Finally, we tie our Signal State to the values sent to our Mailbox:

stateOverTime = Signal.foldp upstate initState buttonMailbox.signal

Now we have a working counter! Check out the source and the demo.

Styling Buttons

Having gotten the basic functionality of our counter working, let's now make it look better. The function

customButton : Message -> Element -> Element -> Element -> Element

in Graphics.Input takes three Elements to draw depending on whether the button is up, hovered over, or down, respectively. We can make use of this to use different colors for each.

myButton msg s =
  let b = button msg s in
  customButton msg
    (E.color Color.lightYellow b)
    (E.color Color.lightOrange b)
    (E.color Color.lightBlue   b)

Calling myButton instead of button in view then renders our slightly fancier buttons. This is cool, but the default styles are still not very pretty. It would be nice to have borders around the buttons and also change the font style to make it more readable. Looking through the type signatures in Graphics.Input, Graphics.Element and Text, there do not seem to be library functions that will do exactly what we want. So, we'll have to work with a lower-level "unstructured" graphics library.

Unstructured 2D Graphics

Graphics.Element has many useful layout functions, but if we want to do more freeform drawing, we need to use the Graphics.Collage library. The working type is a Form and there are many ways to create them.

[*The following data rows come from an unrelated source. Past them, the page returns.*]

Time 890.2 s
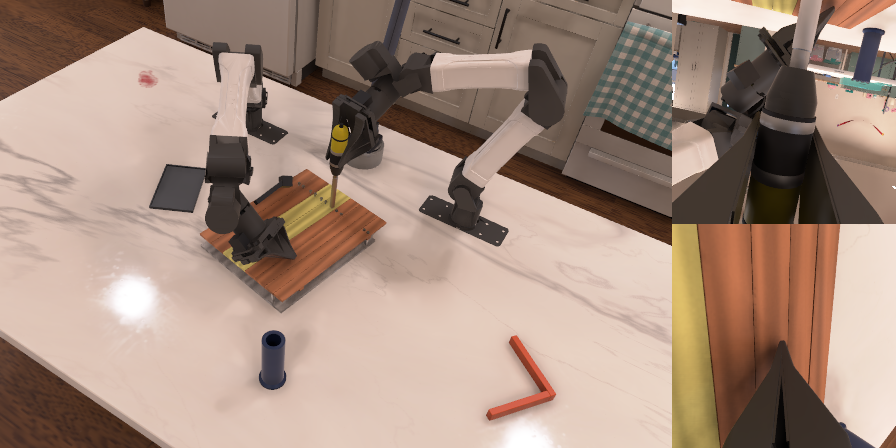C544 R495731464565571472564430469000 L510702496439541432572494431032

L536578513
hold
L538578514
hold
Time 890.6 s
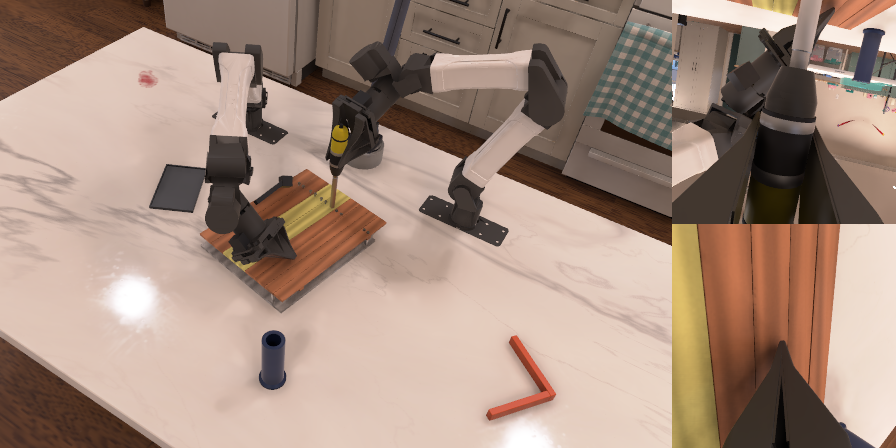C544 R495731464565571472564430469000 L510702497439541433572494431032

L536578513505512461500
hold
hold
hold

Functions like circle and rect create Shape values.

circle : Float -> Shape

rect : Float -> Float -> Shape

How do we convert Shapes to Forms? Searching the documentation for the type signature "Shape -> Form" reveals several functions, such as filled and outlined.

filled : Color -> Shape -> Form

outlined : LineStyle -> Shape -> Form

Once we are done building some Forms, how do we convert them to Elements so that they can be rendered? Ah, searching for the type signature "Form -> Element" reveals the following:

collage : Int -> Int -> List Form -> Element

And what if we have an Element that we want to mix into an unstructured graphics canvas. Searching for "Element -> Form" reveals:

toForm : Element -> Form

Let's now put some of these tools to use in order to style our counter buttons. First, let's use the Text library to format strings more nicely.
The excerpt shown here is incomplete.